My first step was to meet with the School Committee and get their blessing. I attended one of their regularly televised meetings and presented my case. The School Superintendent had told them that she was part of my dissertation committee and would make sure everything went well. The parents were notified of my project in writing, who I was, and were given the option not to participate; none did. They actually welcomed the research.
Next, I attended a meeting with the teachers of the fourth and fifth-grade students who would be my subjects. At one point in the meeting, one of the teachers made an interesting suggestion. “Why don’t you measure also if the girls in your study increase their interest in computers?”
I had not thought about that possibility, but in the nineteen nineties, some folks were still unhappy with the level of women’s participation in computer careers.
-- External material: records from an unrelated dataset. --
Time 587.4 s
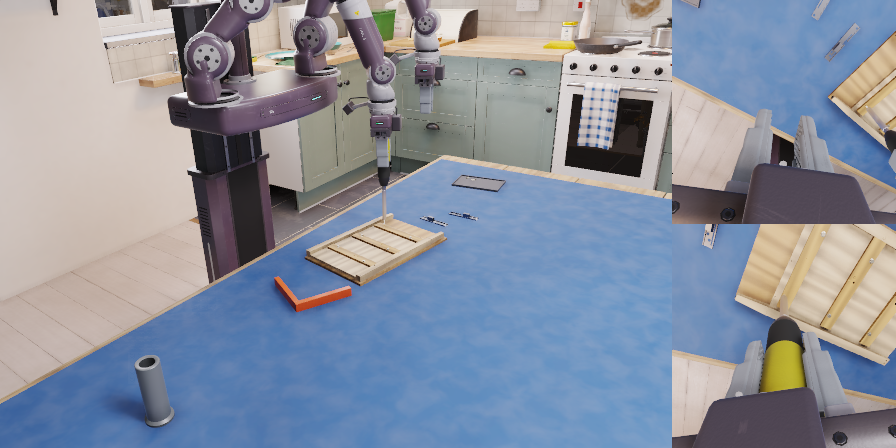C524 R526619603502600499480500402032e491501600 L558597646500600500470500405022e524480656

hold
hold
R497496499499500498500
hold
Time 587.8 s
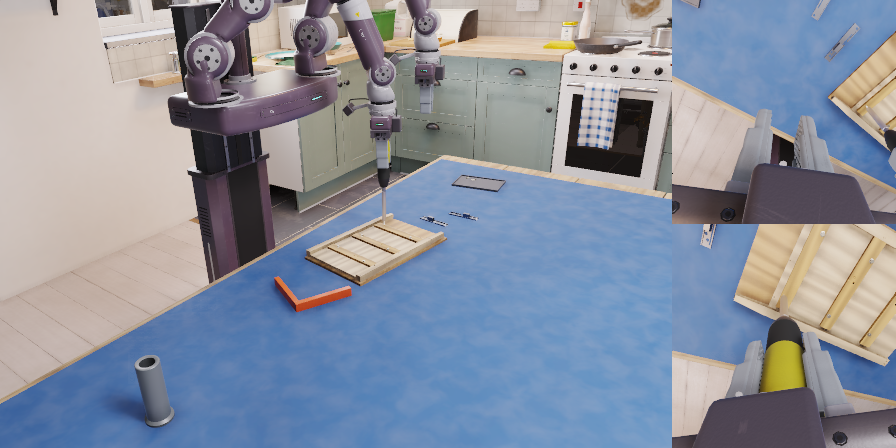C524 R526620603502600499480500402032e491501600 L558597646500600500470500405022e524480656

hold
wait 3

That sounded like a revolutionary construct for my project. It then became “The Effect of Electronic Portfolio Assessments on the Motivation and Computer Interest of Fourth and Fifth Grade Students in a Massachusetts Suburban School.”
The students took a motivation pre-test before exposure to their portfolios and the female students took an additional with computer interest. The post-tests on motivation did not show a significant change in their attitudes, probably a result of their high motivation before my research. These students were all middle-class or higher, had strong family lives and support for their activities even before they met me. All I did was confirm what and who they were.
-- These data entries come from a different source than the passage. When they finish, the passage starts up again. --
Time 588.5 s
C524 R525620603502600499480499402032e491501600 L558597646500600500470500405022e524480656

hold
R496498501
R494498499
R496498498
As for the girls, their interest in computers, after they worked with computer-based electronic portfolio assessments, showed a significant increase. The teacher who had suggested the construct in my work had definitely found an empirical answer to the traditional anecdotal aversion of females to computer science. All they needed was practice.
And as for me, I was done. My Committee and my Graduate School approved my dissertation report and from that day on I was able to transform my ABD into a PhD.
But things didn’t stop there. My graduate school has a digital library of dissertations where researchers, corporate human resource directors, and doctoral students from all over the world can borrow or cite those dissertations.
Every month I get a report where they tell me how many of my dissertations have been downloaded and from where. The count these days is well over two hundred.
I see countries in the list that I have never visited or never will; Niger, Ukraine, India, Indonesia, and the Philippines for instance, in languages I don’t understand or never will learn, but it is satisfying to see that some children I don’t even know will benefit from my educational ideas. When I see researchers from Muslim countries interested in my research I wonder how many girls in those countries that discriminate against them will be helped by my work. I thought my readers, particularly the teachers, might want to know it. There is still hope. Oh, the actual dissertation is an e-book and a notebook for sale at Amazon as well.
And that is my Point of View Today and a gift to those who teach our new generations. So Long.